Regarding the mean duration of untreated psychosis is observed that more than half of subjects (58.3%) had a duration of untrated psychosis of maximum one year, the majority of subjects (85%) had a duration of untreated psychosis of less than 2 years.
This duration of untreated psychosis is lower than the one mentioned in the studies of Hsiao or Opjordsmoen and Retterstol that have reported a DUP of about 2.4 years and respectively 2.3 years (6, 16).

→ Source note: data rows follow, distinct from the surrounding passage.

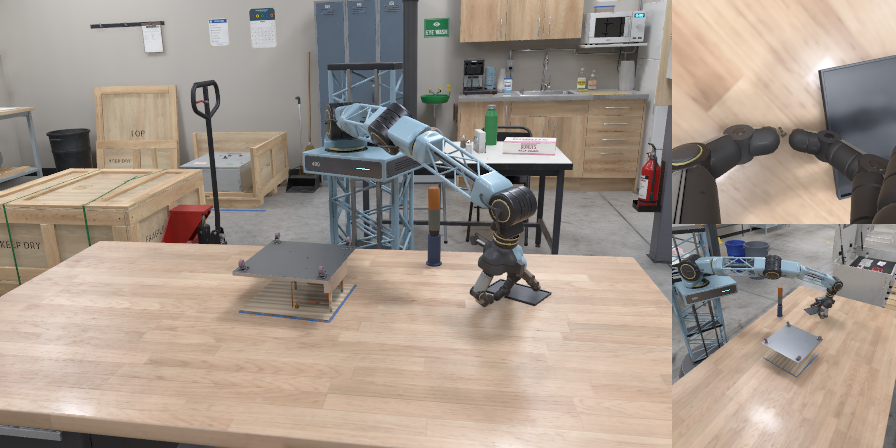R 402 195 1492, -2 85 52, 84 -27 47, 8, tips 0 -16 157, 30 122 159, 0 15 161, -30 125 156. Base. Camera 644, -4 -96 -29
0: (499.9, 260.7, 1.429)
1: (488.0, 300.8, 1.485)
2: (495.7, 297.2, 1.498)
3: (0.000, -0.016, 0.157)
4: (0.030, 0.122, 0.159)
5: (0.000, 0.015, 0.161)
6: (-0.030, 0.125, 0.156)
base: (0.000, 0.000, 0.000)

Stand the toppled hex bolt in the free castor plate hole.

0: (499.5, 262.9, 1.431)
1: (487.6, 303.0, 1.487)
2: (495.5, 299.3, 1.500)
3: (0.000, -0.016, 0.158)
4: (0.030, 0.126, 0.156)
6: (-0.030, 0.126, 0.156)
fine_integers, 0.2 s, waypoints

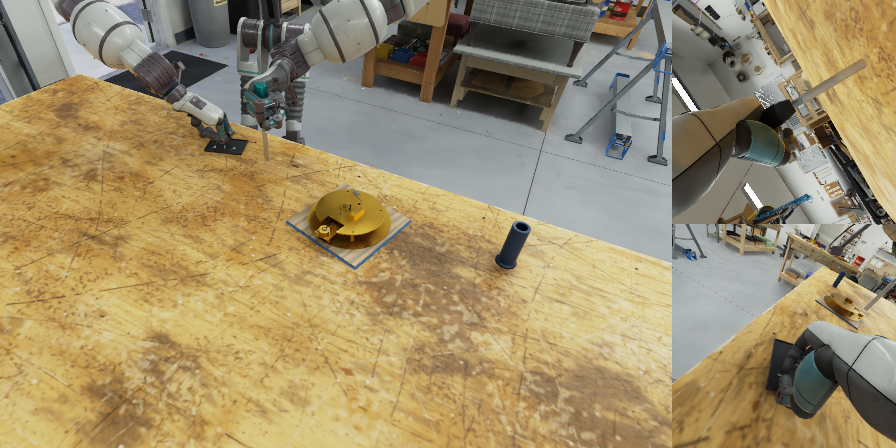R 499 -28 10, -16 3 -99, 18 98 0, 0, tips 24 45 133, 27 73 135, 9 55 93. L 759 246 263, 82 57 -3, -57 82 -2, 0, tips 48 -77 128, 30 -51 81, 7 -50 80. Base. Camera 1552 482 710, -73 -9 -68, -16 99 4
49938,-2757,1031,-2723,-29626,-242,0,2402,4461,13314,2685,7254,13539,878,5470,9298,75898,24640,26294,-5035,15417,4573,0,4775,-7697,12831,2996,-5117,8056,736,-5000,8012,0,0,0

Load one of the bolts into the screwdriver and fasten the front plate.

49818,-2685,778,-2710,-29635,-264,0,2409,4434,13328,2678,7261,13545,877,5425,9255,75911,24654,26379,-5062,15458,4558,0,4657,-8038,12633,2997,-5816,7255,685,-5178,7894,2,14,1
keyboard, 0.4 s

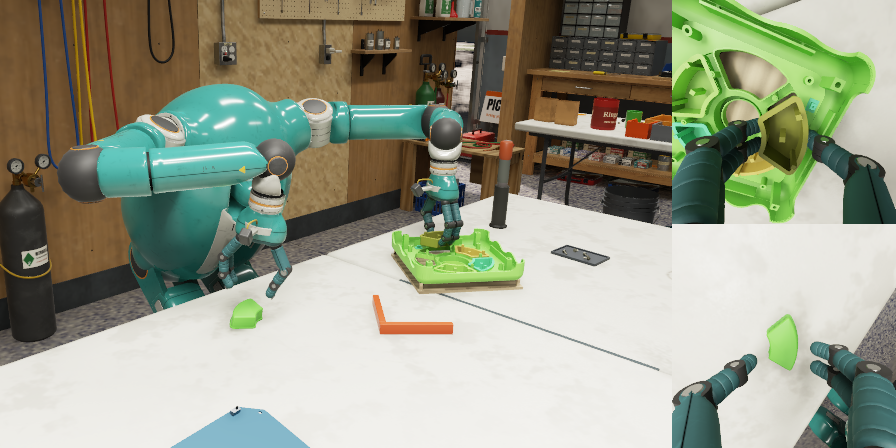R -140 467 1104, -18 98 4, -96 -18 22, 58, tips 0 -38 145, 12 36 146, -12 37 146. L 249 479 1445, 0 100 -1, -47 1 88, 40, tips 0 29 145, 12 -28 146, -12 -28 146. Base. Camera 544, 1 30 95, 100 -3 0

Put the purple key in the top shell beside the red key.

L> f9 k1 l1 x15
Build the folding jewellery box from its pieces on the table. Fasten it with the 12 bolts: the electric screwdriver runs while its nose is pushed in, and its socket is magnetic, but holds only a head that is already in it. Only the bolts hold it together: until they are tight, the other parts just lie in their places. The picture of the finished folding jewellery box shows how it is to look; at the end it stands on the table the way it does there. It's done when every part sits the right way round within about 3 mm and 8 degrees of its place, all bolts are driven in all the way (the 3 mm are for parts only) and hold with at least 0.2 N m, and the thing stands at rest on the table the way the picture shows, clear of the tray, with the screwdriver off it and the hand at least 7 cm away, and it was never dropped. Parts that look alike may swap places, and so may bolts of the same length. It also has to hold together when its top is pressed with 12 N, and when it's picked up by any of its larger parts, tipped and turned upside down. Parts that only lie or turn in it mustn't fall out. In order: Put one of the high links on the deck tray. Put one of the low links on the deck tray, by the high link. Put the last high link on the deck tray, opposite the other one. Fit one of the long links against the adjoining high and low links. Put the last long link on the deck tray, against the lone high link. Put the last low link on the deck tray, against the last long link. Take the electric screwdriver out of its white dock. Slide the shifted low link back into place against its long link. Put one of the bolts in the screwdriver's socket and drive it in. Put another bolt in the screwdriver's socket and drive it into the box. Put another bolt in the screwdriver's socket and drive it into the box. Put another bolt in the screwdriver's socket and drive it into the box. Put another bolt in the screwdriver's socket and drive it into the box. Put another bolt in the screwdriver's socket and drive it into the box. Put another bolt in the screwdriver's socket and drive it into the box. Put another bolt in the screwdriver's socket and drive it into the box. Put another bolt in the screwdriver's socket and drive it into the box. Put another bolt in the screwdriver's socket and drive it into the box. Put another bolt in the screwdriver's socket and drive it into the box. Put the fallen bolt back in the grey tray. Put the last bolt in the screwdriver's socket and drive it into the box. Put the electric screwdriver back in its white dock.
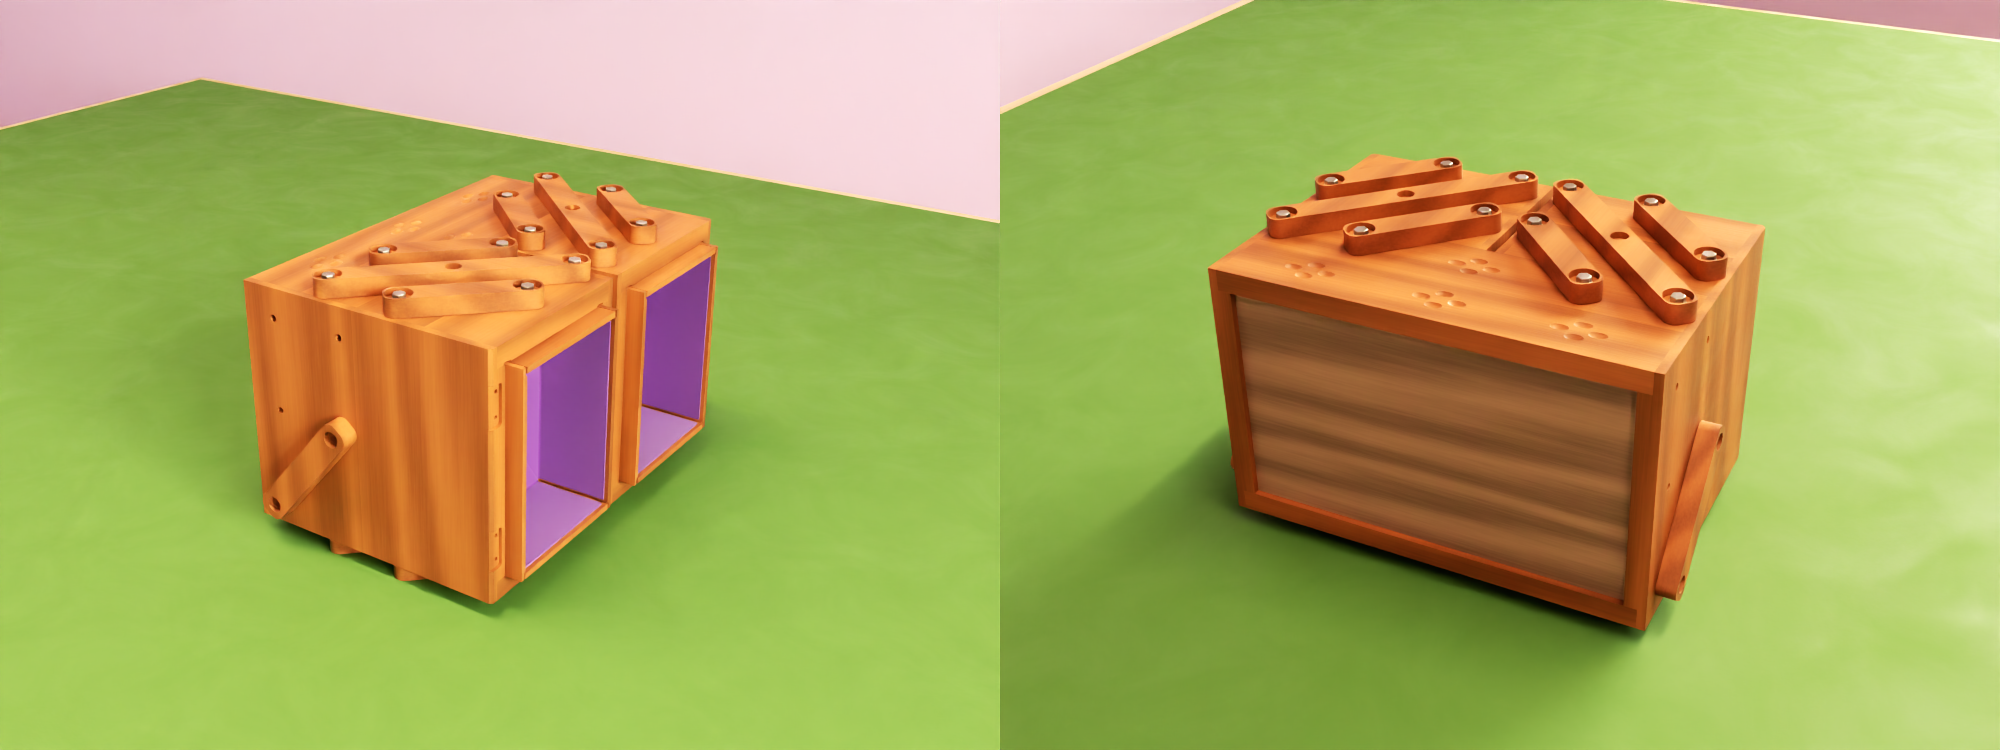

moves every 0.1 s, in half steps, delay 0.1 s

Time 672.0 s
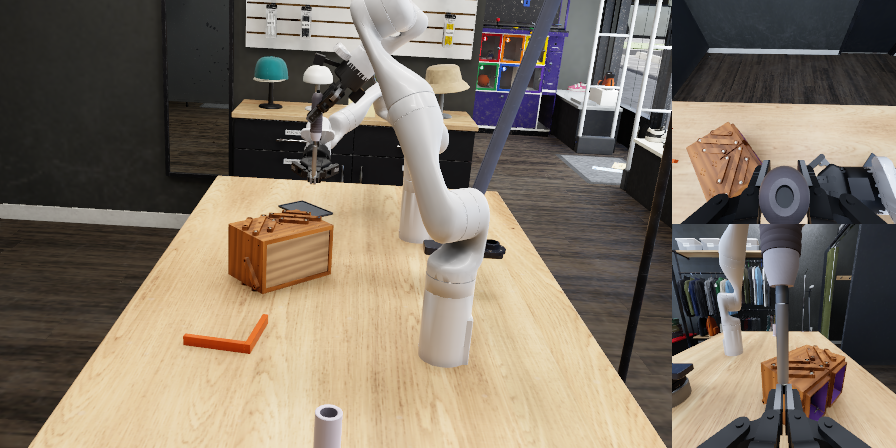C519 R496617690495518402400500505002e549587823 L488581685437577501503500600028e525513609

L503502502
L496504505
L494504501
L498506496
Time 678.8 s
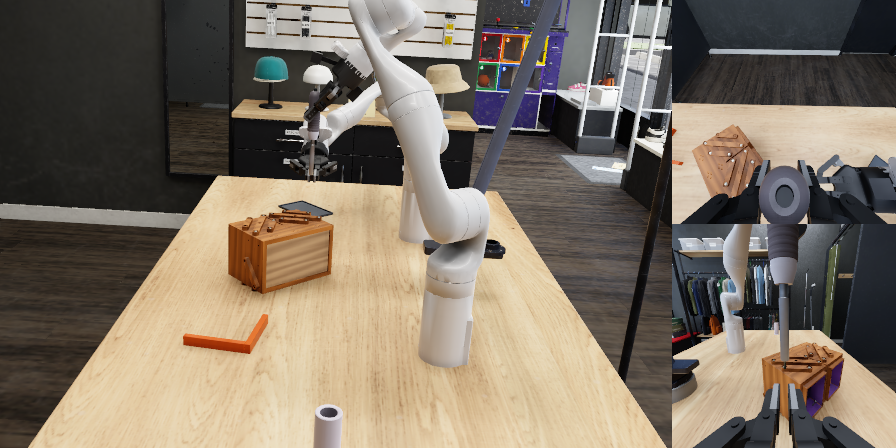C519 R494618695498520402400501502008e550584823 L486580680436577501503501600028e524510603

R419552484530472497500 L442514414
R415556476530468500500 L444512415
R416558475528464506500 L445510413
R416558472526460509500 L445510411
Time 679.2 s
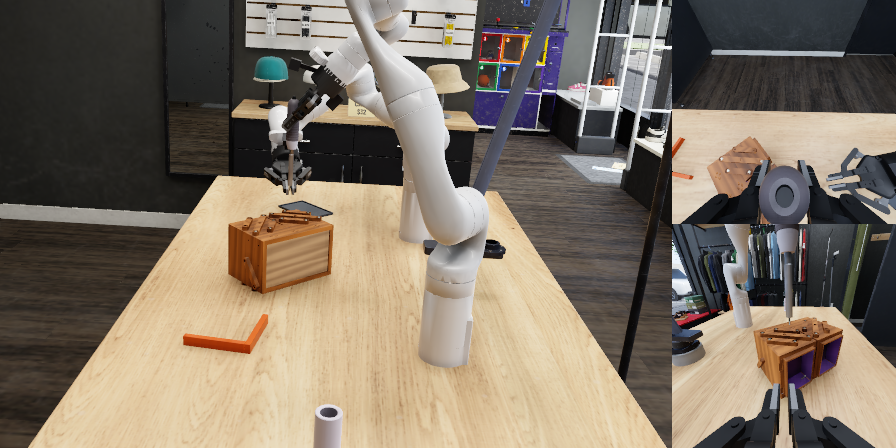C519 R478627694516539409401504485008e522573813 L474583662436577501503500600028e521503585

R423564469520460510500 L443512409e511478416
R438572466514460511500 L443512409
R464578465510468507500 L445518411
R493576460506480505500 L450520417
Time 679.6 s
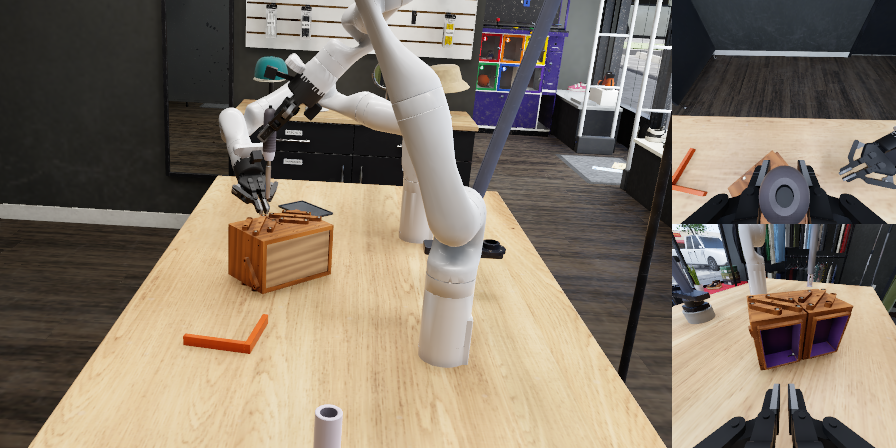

However, our outcome is similar to that mentioned by Opjordsmoen in his 1988 study on 41 subjects with delusional disorder, that is of about 10 to 12 months (10).
Regarding the way of onset, it has been observed that reactive onset is not typical, and if occured is more frequent among women; this aspect is also mentioned by Opjordsmoen and Retterstol (16).
Percentage of triggering factors is similar to that mentioned by Grover within his sample of persistent delusional disorder, namely 39,8% (11).
Admission through the emergency services also indicates that: patients and their families are more often reserved and delay in asking for help due to several reasons (denial of problems, fear, minimization of the problems, stigma associated with the condition, etc.) until reaching the point when the intensity of the mental symptoms causes an emergency admission; also family doctors that patients have already addressed to may be reluctant to seek professional help for their patients for reasons such as: negative experience with mental health services, lack of information/knowledge regarding specialized mental health services and how to access them, fear of offending families through referring to mental health services (17).

DISCUSSIONS
The results we obtain show through analyzed parameters that persistent delusional disorders are nosological entities that can be defined from the onset, in most of the cases.
It should be noticed that an onset diagnosis of practically has “swallowed” paranoia and paraphrenia diagnosis, and at present many psychiatrists still frame within this diagnosis most of the cases with persistent delusional disorder ( F 22, ICD 10 WHO) (2), has been only in a single case. This comes to our attention the fact that the confusion with paranoid schizophrenia can be avoided with greater attention by psychiatrists, who must not remain ignorant of these nosological entities. This signal was drawn by some psychiatrists concerned about this area of psychopathology (especially Munro) (4).
Also in this regard and for a clearer definition of these entities, a more detailed description of these cases is required, as well as conducting clinical and evolutional prospective longitudinal studies.
Age of onset is not a a diagnosis criteria or of differentiation within psychosis, although it is known that schizophrenia has been described as occuring in younger ages as compared with other psychoses. Most of the descriptions and of the studies have noted, however, that paranoia, paraphrenia and now the current delusional disorders occur at an older age than schizophrenia, namely in mature adult and third age persons, which is also relevant in the present paper.
In addition, the concept of DUP, a relatively new concept introduced in psychiatry, has a long time been present in some studies (6, 16), without however the use of this term. Although, this feature has been developed in connection with the first episode of psychosis and it must be analyzed in future studies related to persistend delusional disorders.
Separation of these conditions from schizofrenia is unquestionable, however its relationship with other paranoid spectrum disorders it is yet to be defined and this is acheivable only though studies dedicated to these disorders that are still globally marginalized.